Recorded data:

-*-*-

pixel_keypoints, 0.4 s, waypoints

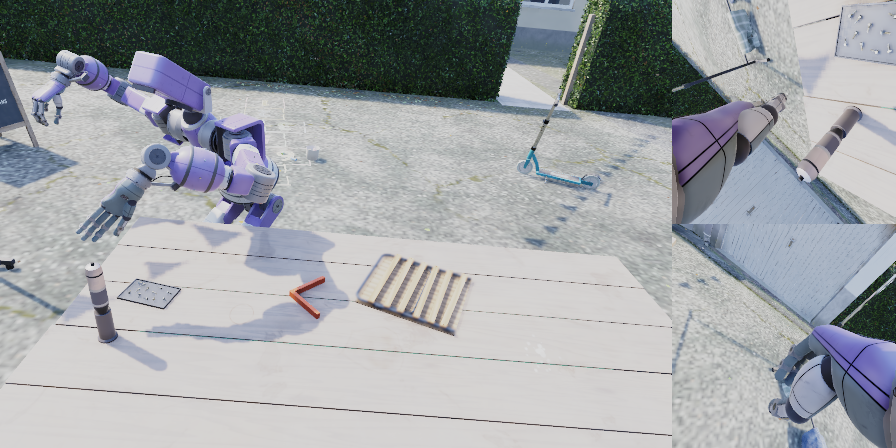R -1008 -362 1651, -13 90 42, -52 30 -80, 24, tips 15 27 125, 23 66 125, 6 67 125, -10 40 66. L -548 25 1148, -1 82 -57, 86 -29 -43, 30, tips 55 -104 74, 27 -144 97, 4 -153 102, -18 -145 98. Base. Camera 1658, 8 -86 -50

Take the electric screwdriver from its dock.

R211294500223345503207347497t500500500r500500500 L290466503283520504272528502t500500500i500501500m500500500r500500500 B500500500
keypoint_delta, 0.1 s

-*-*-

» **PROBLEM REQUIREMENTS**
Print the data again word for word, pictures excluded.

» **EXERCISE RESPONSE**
pixel_keypoints, 0.4 s, waypoints

R -1008 -362 1651, -13 90 42, -52 30 -80, 24, tips 15 27 125, 23 66 125, 6 67 125, -10 40 66. L -548 25 1148, -1 82 -57, 86 -29 -43, 30, tips 55 -104 74, 27 -144 97, 4 -153 102, -18 -145 98. Base. Camera 1658, 8 -86 -50

Take the electric screwdriver from its dock.

R211294500223345503207347497t500500500r500500500 L290466503283520504272528502t500500500i500501500m500500500r500500500 B500500500
keypoint_delta, 0.1 s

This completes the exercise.